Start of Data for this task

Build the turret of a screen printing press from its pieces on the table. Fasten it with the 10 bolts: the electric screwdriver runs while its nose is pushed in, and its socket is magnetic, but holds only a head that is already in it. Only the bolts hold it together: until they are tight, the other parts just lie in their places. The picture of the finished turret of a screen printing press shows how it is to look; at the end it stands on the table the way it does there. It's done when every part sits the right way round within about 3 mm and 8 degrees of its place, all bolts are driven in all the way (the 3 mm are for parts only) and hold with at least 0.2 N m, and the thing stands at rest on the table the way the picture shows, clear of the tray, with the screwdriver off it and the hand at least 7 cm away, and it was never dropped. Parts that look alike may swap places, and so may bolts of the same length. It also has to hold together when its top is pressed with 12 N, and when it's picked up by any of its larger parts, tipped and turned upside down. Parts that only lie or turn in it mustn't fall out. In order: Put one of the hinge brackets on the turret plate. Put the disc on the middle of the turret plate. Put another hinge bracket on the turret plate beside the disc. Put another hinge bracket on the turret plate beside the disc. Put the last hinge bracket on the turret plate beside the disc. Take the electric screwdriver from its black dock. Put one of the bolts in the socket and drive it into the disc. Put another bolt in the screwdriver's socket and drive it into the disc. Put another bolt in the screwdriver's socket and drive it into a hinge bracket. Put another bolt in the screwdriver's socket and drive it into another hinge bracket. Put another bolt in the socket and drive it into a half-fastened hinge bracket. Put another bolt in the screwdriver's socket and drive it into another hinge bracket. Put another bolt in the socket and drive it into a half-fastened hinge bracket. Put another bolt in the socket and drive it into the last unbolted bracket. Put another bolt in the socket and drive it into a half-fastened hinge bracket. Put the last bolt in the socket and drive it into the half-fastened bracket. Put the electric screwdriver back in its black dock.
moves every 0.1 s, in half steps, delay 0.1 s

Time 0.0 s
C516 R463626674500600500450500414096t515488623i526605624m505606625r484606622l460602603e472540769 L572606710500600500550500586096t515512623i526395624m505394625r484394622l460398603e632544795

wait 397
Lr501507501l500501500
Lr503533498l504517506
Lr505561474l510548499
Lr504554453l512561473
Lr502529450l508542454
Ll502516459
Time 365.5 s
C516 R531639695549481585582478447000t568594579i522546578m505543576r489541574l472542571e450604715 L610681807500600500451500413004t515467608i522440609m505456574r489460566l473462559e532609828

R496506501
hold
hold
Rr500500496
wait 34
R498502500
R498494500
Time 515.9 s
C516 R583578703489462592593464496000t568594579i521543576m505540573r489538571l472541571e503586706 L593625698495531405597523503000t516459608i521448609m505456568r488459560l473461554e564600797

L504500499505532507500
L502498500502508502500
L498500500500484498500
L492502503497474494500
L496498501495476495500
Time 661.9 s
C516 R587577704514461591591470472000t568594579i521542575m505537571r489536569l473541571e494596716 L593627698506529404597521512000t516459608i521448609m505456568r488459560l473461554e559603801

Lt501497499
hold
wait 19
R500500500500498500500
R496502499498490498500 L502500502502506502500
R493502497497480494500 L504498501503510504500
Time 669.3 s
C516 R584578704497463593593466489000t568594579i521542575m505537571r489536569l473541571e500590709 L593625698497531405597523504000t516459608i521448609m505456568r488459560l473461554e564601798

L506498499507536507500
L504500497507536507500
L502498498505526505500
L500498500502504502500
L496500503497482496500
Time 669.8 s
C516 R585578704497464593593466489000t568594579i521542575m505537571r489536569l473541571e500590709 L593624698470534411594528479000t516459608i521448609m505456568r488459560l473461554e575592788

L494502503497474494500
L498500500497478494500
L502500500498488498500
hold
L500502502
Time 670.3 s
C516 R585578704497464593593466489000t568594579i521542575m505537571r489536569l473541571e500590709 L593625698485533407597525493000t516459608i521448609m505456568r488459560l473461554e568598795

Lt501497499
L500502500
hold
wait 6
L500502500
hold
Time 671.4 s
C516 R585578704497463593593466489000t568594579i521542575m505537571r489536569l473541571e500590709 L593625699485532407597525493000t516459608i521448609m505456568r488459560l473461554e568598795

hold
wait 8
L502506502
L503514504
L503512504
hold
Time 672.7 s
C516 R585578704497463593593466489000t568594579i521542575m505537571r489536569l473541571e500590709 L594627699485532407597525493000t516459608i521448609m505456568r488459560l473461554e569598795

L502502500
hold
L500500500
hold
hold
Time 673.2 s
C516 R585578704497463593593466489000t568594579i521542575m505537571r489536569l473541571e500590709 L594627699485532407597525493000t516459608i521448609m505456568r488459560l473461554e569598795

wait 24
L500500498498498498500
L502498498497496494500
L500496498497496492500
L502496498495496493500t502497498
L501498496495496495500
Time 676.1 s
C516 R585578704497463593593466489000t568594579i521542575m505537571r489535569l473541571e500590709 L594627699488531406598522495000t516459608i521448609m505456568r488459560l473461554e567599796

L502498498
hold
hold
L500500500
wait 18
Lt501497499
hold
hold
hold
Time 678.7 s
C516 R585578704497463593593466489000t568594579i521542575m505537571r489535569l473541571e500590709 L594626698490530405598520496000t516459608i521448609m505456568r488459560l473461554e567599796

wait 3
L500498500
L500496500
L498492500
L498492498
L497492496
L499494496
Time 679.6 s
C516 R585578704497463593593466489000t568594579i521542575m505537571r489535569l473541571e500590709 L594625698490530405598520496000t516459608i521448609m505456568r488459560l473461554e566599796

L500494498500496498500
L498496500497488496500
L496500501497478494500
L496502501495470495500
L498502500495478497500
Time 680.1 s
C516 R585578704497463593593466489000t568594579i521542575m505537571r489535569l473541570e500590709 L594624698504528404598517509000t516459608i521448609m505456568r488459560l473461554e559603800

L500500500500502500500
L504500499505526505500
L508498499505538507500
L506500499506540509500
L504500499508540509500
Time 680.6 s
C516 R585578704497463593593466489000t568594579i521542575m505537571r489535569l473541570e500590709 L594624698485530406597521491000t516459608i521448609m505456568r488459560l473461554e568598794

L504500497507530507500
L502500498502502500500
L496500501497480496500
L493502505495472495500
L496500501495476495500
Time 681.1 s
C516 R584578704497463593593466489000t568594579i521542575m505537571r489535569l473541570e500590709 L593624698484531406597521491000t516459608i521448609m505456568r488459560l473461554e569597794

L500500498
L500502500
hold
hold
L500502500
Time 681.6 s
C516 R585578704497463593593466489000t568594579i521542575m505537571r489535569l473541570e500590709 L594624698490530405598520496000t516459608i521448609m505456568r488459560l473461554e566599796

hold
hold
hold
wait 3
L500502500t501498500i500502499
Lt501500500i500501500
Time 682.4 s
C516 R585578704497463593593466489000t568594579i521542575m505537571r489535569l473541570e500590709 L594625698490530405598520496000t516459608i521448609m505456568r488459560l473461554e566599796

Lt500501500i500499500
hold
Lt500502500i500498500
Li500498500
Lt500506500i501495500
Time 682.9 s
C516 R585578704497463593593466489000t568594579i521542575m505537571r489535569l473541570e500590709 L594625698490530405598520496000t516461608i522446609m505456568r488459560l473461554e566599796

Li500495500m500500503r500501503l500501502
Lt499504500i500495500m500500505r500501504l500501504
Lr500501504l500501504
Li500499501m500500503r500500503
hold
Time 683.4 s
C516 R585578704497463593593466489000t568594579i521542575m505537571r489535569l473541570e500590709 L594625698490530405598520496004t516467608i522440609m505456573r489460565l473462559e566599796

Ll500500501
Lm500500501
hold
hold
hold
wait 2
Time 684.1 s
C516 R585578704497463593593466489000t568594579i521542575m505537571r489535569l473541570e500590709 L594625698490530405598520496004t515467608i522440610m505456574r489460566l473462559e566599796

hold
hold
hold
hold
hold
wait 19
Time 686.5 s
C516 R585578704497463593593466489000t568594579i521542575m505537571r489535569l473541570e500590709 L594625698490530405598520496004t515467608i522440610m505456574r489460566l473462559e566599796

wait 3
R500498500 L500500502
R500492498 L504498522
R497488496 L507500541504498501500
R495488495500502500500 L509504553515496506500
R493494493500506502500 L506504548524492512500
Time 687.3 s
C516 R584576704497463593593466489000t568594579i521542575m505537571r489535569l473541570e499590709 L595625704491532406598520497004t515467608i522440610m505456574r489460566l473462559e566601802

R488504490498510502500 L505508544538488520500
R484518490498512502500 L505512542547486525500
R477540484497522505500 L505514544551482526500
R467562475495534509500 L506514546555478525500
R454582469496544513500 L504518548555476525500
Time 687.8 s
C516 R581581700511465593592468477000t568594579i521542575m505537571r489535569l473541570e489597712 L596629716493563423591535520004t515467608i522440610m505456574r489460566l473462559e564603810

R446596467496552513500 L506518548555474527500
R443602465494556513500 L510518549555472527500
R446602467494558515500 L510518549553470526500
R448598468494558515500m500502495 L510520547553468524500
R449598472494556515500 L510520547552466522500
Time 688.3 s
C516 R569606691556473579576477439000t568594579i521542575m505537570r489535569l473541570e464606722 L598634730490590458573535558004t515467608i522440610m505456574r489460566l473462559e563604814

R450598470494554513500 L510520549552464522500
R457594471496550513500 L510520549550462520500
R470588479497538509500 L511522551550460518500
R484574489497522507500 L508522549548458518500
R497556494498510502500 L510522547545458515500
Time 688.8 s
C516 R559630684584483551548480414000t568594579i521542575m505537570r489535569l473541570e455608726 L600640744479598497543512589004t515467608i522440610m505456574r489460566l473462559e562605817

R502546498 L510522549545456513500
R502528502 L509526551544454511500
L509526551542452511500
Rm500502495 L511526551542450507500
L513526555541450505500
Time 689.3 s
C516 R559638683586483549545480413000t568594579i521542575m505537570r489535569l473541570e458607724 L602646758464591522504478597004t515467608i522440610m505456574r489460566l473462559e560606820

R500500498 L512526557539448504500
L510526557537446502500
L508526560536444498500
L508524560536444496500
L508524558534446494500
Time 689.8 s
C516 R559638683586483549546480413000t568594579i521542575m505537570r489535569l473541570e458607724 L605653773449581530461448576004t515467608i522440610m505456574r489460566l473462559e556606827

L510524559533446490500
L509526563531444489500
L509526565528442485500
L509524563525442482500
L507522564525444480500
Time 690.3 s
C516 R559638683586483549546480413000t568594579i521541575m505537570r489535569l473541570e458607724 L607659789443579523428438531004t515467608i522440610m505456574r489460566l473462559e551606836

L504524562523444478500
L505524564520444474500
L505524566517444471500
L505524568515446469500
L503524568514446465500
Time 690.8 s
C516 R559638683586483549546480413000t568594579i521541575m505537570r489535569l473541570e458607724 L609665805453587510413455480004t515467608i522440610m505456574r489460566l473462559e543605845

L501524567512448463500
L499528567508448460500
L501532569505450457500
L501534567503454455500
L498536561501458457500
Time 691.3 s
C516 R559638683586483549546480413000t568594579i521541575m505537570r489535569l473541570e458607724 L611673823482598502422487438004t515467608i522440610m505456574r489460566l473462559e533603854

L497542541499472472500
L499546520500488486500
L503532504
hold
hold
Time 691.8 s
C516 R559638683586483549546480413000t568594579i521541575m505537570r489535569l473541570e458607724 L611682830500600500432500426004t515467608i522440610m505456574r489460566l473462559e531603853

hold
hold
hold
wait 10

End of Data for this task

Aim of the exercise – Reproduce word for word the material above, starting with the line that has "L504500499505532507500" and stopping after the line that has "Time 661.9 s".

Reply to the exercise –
L504500499505532507500
L502498500502508502500
L498500500500484498500
L492502503497474494500
L496498501495476495500
Time 661.9 s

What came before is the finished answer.